Нет, говорили некоторые, критику критикуемого журнала конечно же не стоит принимать всерьез, тут, мол, и беспокоиться не о чем. Но другие, более диалектически настроенные, отвечали, что это неверно, что, пока журнал не закрыт, критика критикуемого журнала фактически является действительной независимо от нашей воли.

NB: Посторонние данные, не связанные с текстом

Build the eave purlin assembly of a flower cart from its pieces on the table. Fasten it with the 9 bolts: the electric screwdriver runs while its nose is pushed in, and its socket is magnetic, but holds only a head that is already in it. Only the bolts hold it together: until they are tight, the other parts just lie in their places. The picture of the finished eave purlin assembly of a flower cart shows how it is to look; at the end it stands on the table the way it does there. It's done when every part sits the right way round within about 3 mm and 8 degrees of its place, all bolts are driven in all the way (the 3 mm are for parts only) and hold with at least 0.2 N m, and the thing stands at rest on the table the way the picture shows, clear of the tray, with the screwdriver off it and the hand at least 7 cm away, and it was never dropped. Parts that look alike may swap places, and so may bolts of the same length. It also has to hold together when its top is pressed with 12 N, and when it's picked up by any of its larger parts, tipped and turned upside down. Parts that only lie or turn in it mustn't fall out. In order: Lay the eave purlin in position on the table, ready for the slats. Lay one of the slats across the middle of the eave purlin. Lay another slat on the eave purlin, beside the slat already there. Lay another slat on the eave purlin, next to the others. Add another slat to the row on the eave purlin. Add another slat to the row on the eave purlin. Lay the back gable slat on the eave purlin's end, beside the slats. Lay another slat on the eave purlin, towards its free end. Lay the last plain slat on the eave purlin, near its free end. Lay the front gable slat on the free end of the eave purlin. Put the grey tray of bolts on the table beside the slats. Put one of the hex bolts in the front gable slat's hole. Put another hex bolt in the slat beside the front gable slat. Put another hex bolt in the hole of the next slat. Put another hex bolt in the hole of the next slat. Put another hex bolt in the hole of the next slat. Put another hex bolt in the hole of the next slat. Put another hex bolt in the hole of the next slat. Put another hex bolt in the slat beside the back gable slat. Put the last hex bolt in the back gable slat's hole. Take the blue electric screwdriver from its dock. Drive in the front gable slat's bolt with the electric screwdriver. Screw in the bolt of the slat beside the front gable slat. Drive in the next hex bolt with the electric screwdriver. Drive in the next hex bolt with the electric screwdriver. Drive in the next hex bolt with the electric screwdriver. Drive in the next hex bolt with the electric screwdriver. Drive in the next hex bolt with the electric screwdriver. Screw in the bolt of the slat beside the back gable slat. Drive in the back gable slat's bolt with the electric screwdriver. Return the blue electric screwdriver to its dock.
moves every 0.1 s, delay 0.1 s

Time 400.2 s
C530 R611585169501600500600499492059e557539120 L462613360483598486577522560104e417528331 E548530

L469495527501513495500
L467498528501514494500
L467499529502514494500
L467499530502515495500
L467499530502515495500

-- Почему независимо от нашей воли, -- горестно негодовали первые, -мы что, не люди, что ли?
-- Гегель, -- сухо отвечали им более диалектически настроенные, самой сухостью ответа намекая на умственную нерентабельность в данном случае более пространного разъяснения, что для представителей данного случая, конечно, было обидно.
Вообще, закрытия этого журнала ждали с большим азартом. За время ожидания его еще несколько раз критиковали, так что азарт дошел до предела, а журнал почему-то все еще не закрывали.

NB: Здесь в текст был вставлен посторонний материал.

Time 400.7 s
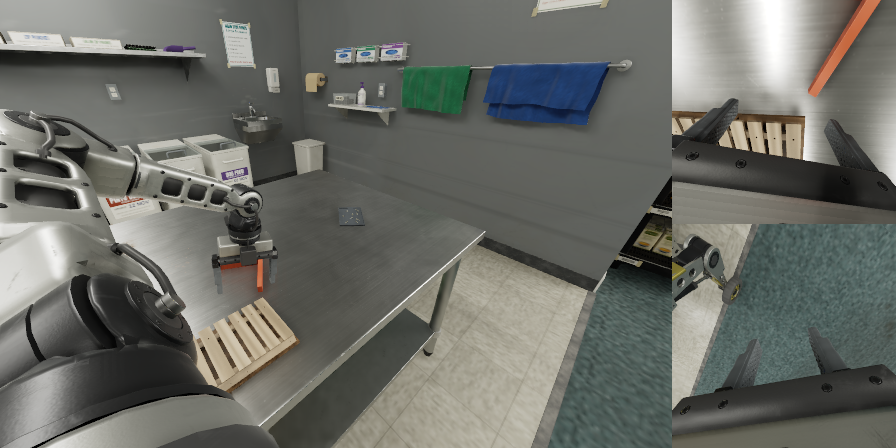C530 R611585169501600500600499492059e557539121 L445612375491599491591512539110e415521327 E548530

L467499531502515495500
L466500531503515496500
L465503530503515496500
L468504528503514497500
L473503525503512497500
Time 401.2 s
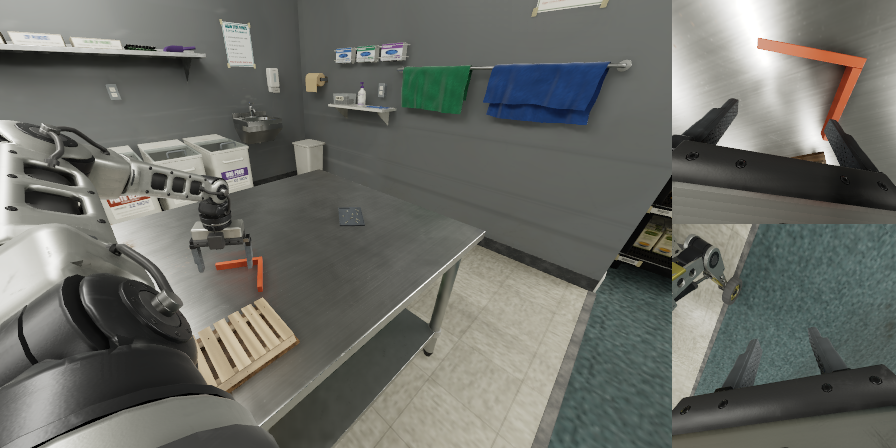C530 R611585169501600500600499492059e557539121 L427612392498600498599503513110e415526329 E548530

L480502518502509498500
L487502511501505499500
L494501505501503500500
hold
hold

Более того. Неоднократно накрываемый тяжелой артиллерией критики, размолотый и засыпанный землей и щебенкой, он, как легендарный пулеметчик, вдруг открывал огонь из-под собственных обломков, заставляя шарахаться своих длинноухих врагов, бегущих назад и на бегу лягающих воздух бегущими копытами. В позднейших кинохрониках этому бегу был придан перевернутый, то есть атакующий, смысл, а непонятное в этом случае лягание воздуха бегущими копытами в сторону своих тылов объяснялось избытком молодечества и невозможностью лягаться вперед.
Так как журнал все еще не закрывали, энергия гнева на это социологическое исследование, не находя всесоюзного выхода, наконец нашла выход местный. Вопрос был поставлен так: "Кто донес Москве про нашего козлотура? Кто какнул в родное гнездо?"

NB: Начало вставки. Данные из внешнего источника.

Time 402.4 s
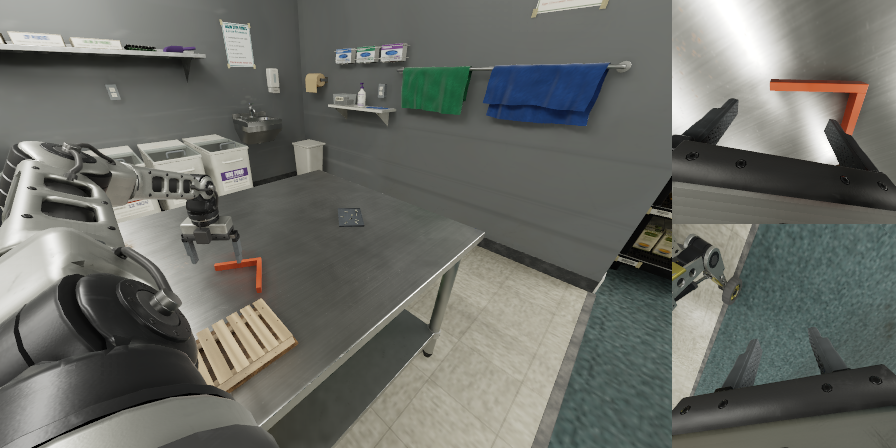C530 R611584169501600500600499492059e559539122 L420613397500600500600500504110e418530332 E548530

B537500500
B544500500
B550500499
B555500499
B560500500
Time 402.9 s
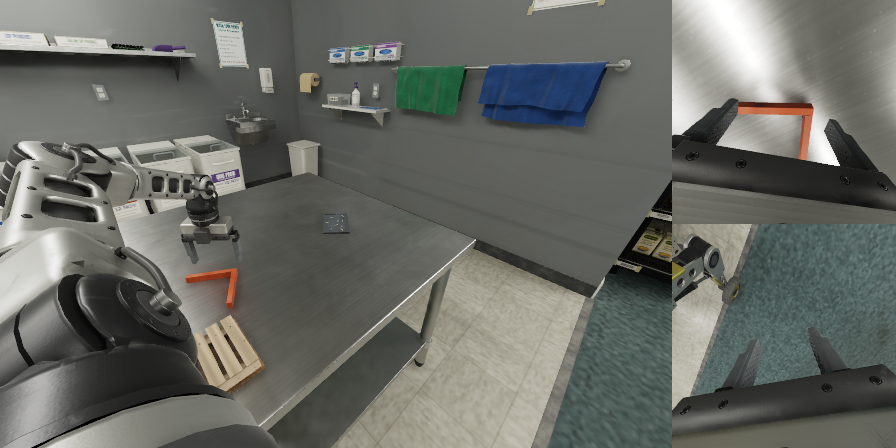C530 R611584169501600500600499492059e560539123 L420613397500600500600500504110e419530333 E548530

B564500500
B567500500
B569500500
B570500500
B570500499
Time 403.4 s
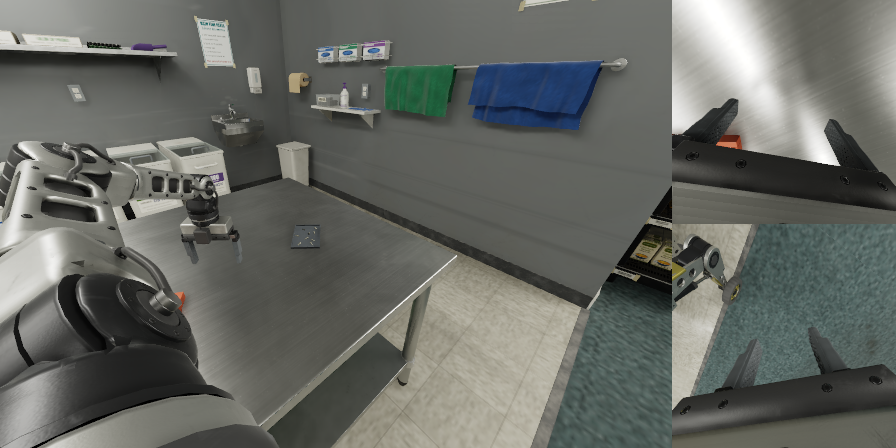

И хотя материалы о козлотуре печатались в нашей открытой прессе, всем казалось, что кто-то тайно донес Москве про козлотура, заручился ее поддержкой, а потом уже появилась критика в столичной печати.
Постепенно грозно сужающийся круг подозрительных лиц, как я ни протестовал, замкнулся на мне. Точнее, нервы у меня не выдержали, и я запротестовал несколько раньше, чем этот круг замкнулся.
Мне с большим трудом удалось доказать, что исследование о козлотуре написано не мной, хотя и нашим земляком, сейчас живущим в Москве, но каждое лето проводящим здесь.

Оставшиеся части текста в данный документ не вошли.